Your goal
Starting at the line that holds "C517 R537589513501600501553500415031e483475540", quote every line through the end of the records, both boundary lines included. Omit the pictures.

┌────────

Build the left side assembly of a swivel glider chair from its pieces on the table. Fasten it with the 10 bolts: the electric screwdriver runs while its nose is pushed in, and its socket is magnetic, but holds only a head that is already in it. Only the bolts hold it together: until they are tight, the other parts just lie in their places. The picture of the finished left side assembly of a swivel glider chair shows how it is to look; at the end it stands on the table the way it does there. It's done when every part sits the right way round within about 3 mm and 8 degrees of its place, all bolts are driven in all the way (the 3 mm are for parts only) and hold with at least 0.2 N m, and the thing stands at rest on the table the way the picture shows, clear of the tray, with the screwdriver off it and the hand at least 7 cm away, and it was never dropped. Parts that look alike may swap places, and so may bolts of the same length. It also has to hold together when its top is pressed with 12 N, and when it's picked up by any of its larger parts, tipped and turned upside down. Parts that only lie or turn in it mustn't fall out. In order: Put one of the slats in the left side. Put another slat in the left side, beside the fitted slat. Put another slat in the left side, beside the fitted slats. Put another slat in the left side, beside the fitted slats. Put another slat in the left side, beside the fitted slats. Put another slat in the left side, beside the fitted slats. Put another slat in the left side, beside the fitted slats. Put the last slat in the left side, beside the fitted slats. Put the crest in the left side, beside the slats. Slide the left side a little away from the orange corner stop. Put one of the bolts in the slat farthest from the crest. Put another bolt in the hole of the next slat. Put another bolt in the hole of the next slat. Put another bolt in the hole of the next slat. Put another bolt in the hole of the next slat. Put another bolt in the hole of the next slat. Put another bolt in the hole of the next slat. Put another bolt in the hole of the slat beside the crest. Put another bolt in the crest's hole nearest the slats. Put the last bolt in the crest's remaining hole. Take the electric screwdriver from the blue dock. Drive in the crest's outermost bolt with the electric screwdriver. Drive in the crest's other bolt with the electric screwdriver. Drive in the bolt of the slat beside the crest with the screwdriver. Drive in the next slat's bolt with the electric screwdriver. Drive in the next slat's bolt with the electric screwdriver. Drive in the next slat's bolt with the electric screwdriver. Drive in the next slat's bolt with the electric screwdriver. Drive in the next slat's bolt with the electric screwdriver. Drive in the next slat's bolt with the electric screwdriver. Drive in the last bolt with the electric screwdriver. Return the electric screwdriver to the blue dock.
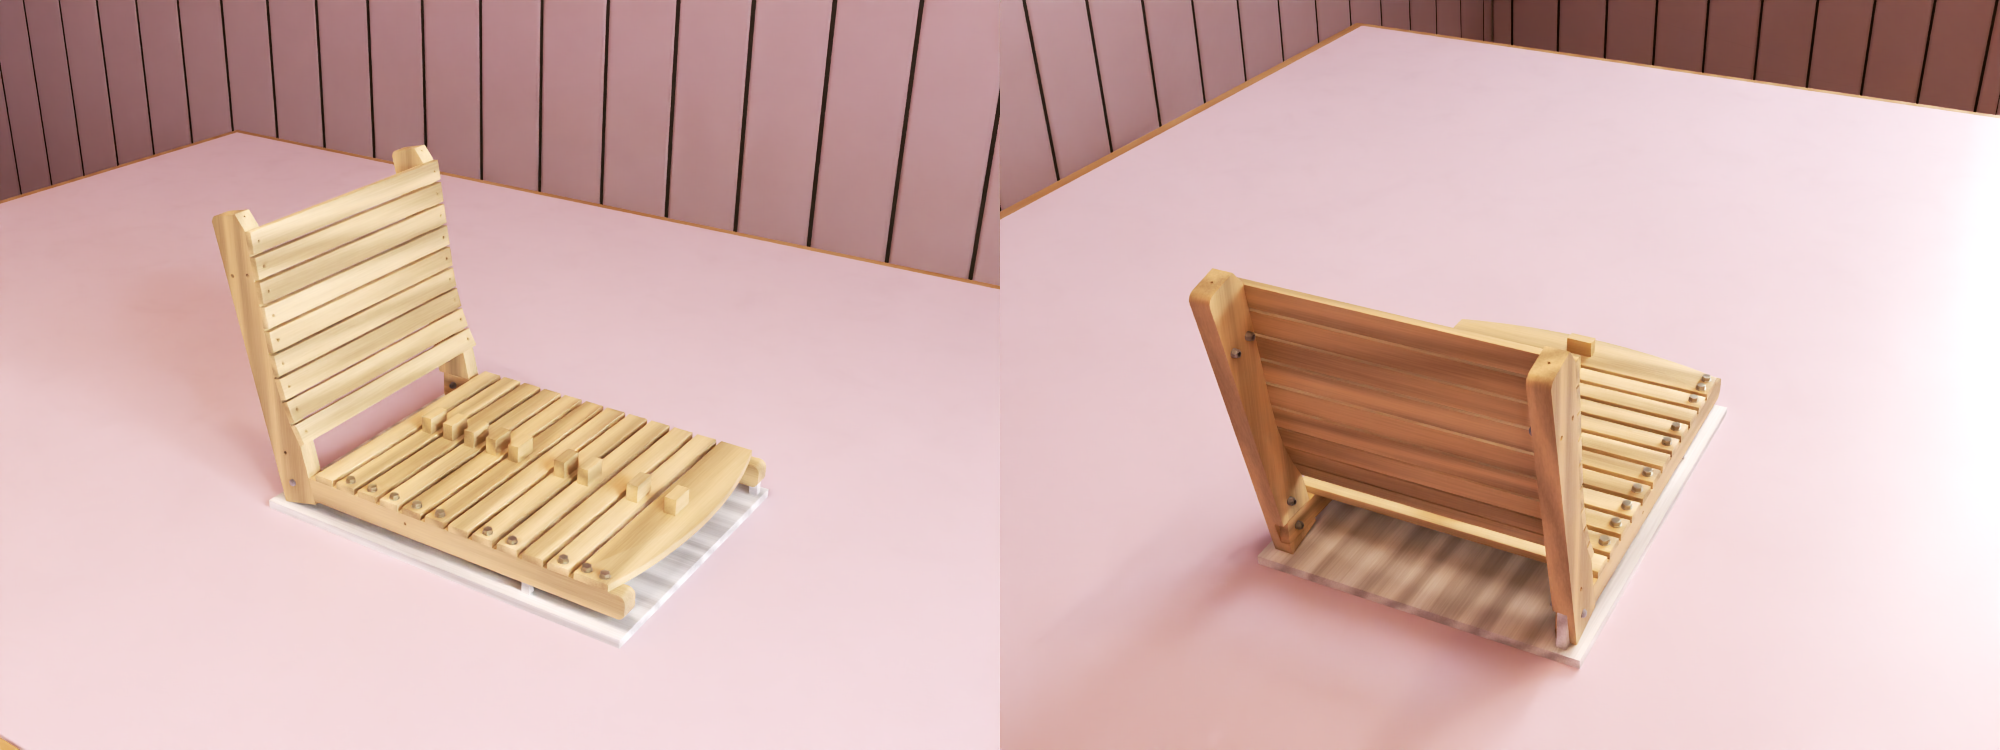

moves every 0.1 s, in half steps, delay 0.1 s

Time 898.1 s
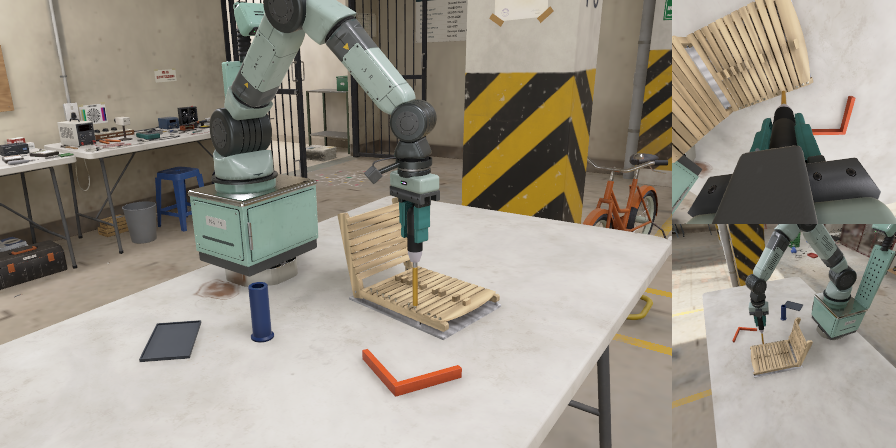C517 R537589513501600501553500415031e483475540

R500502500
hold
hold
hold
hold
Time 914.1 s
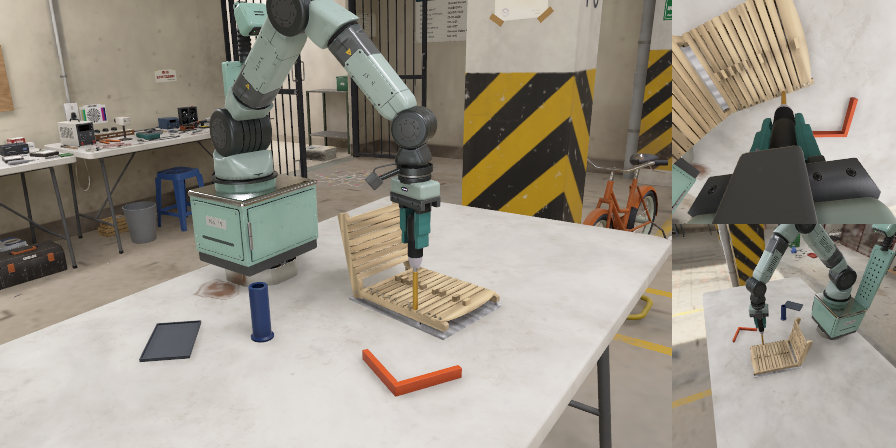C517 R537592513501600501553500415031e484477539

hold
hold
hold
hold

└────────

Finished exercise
C517 R537589513501600501553500415031e483475540

R500502500
hold
hold
hold
hold
Time 914.1 s
C517 R537592513501600501553500415031e484477539

hold
hold
hold
hold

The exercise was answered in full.